Philip Lambok

Fan Out, Fan In Pattern in Go

Fan Out, Fan In Pattern in Go

Originally published on Substack.

In the previous article, we already discussed the pipeline pattern in Go. Now, we’ll look at another design pattern in concurrency: fan out, fan in.

Fan out, fan in diagram

Fan out is a process of separating big tasks into many sub-tasks. And processing the sub-tasks concurrently with many goroutines. The fan-in is a process of reading all the channels concurrently with many goroutines.

There will be a lot of real use cases to use this pattern. For example, we can use this pattern to write monitoring server tools. Where we can fan out goroutines to listen for CPU and memory usage. And fanning in goroutines to create metrics and generate alerts.

Now, let’s write a basic example to show what it looks like. Our program will multiply the input with 2, and print the result. Here’s the example input and output:

Input:

2
10
50

Output:

4
20
100

Let’s first write the program without concurrency:

func main() {
  nums := []int{2, 10, 50}

  for _, num := range nums {
    fmt.Println(num * 2)
  }
}

Go will run all the calculations one by one sequentially. We only process all the calculations with only one CPU, which is not efficient.

Let’s rewrite it to use many goroutines. First, we’ll create the multiply method that accepts the number and returns the channel. The returned channel will include the multiplied number.

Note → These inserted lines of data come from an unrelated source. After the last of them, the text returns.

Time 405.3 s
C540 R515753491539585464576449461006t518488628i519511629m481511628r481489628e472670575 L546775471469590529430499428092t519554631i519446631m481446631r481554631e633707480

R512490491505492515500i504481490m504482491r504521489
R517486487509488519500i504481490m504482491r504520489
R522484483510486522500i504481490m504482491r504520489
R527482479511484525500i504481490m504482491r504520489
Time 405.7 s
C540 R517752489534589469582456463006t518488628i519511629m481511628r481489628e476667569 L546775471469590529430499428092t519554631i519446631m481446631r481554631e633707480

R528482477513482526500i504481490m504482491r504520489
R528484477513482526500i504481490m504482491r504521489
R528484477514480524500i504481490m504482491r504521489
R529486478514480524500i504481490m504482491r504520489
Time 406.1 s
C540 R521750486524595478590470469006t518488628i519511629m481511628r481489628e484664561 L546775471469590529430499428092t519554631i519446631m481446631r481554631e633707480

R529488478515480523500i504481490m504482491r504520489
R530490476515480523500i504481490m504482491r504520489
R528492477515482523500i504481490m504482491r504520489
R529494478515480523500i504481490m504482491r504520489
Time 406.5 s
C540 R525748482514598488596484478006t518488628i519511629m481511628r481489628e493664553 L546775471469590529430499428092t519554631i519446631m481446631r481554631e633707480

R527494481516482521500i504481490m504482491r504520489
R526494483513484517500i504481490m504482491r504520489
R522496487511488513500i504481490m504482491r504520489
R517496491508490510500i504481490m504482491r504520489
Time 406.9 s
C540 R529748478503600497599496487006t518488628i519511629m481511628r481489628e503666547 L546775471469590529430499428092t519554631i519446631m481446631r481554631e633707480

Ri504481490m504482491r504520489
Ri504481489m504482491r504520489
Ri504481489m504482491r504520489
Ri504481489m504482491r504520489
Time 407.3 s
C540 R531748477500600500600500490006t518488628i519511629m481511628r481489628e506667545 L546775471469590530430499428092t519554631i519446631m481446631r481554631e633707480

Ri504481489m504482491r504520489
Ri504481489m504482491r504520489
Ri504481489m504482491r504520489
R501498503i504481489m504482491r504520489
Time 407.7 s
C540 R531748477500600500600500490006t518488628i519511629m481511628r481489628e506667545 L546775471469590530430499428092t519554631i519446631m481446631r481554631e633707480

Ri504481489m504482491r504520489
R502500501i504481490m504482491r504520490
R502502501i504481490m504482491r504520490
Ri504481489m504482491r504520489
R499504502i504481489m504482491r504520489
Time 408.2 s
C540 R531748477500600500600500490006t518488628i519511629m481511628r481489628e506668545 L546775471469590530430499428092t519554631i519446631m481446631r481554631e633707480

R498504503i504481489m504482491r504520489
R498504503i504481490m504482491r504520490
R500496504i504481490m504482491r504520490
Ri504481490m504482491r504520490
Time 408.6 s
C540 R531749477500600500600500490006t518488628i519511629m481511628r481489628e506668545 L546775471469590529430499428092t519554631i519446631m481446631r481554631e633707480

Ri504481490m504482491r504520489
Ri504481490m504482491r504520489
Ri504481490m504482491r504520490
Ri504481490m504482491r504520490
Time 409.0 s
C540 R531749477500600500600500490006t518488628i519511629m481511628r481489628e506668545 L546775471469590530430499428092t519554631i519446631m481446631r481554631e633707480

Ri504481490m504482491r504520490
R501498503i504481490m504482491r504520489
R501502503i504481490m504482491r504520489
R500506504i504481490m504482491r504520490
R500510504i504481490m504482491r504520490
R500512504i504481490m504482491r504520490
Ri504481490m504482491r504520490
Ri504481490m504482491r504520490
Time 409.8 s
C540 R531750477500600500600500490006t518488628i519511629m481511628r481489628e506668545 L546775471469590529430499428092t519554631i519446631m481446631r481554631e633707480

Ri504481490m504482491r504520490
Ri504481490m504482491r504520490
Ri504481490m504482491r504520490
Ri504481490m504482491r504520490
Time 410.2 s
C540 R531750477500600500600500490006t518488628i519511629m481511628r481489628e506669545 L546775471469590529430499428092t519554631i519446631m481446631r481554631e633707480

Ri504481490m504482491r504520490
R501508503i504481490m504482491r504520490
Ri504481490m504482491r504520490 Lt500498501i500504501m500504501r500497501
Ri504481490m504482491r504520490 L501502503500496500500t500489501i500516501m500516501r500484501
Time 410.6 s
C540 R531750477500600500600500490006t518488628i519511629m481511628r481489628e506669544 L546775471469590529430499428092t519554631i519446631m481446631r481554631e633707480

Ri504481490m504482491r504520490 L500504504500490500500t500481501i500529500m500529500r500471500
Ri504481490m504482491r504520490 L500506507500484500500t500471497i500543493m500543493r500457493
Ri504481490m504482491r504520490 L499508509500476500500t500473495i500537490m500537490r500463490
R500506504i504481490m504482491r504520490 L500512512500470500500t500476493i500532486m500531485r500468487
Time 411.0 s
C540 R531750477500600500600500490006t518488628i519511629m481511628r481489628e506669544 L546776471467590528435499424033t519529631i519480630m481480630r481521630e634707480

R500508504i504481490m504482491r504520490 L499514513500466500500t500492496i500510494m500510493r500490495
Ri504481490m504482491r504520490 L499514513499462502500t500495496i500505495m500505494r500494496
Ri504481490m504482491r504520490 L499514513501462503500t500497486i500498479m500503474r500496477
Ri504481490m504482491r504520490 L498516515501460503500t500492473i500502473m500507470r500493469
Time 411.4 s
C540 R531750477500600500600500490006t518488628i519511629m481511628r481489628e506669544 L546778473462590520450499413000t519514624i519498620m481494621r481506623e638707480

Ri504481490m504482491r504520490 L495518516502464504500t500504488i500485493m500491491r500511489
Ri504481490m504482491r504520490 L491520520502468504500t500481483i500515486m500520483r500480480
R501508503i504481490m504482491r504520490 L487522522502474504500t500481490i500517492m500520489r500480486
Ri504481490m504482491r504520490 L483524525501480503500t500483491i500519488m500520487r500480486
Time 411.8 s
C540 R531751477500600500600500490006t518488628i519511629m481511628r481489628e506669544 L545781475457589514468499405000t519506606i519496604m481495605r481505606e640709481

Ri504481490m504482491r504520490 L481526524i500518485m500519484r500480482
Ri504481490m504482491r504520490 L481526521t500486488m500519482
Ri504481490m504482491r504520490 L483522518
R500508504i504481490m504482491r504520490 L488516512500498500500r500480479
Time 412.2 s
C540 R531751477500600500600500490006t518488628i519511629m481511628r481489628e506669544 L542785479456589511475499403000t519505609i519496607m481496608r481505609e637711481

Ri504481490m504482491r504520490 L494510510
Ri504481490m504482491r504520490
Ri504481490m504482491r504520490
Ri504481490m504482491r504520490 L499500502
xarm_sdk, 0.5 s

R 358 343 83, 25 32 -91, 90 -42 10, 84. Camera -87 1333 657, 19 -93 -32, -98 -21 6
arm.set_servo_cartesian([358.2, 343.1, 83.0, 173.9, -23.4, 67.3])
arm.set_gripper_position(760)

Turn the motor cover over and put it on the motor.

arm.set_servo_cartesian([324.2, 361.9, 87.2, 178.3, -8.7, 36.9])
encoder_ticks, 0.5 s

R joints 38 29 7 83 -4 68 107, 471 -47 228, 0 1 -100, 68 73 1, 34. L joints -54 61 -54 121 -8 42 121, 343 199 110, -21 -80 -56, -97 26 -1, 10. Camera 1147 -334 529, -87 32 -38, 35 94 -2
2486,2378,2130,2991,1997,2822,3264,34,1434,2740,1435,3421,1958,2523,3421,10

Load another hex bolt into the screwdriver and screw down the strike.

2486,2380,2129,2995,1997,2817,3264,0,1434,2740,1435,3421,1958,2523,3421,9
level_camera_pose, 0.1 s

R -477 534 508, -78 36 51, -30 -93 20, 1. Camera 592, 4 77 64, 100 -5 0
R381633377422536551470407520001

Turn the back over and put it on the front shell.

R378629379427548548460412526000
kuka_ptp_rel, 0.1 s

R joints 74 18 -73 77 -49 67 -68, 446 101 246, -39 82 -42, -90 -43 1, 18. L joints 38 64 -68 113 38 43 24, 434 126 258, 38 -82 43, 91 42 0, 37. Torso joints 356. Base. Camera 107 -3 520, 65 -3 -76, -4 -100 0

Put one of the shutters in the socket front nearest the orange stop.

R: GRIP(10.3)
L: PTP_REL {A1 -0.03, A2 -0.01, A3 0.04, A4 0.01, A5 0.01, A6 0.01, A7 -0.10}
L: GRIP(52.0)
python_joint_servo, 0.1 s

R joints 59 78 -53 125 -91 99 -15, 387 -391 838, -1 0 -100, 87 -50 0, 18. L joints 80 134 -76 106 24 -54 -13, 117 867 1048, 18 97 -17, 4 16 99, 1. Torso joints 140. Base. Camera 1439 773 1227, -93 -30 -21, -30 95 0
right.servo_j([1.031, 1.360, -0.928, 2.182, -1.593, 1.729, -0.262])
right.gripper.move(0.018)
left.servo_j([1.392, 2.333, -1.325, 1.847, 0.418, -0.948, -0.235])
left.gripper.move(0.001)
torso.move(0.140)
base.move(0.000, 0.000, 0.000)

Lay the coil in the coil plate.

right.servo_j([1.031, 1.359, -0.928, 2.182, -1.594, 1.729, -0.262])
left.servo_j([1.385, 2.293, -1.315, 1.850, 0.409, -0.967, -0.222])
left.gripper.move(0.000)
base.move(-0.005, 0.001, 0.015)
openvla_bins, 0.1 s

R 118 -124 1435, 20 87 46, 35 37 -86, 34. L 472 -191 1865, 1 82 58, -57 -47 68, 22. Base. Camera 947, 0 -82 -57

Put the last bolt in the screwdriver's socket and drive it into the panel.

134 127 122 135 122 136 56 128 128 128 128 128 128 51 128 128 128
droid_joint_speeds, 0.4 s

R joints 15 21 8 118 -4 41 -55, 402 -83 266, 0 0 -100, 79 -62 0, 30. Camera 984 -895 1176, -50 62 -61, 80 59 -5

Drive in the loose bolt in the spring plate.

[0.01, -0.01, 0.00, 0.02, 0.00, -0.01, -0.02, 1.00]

func multiply(num int) <-chan int {
  out := make(chan int)

  go func() {
    out <- num * 2
    close(out)
  }()

  return out
}

Then, let’s create the print method that reads all the values from many channels one by one:

func print(cs ...<-chan int) {
  for _, c := range cs {
    for n := range c {
      fmt.Println(n)
    }
  }
}

The main function:

func main() {
  c1 := multiply(2)
  c2 := multiply(10)
  c3 := multiply(20)

  print(c1, c2, c3)
}
4
20
40

Now, we’ve already processed all the calculations with concurrency. We’re already using fan-out, but we still don’t use the fan-in. As you can see in the print method, we still read all the channels one by one. We’re not using many goroutines.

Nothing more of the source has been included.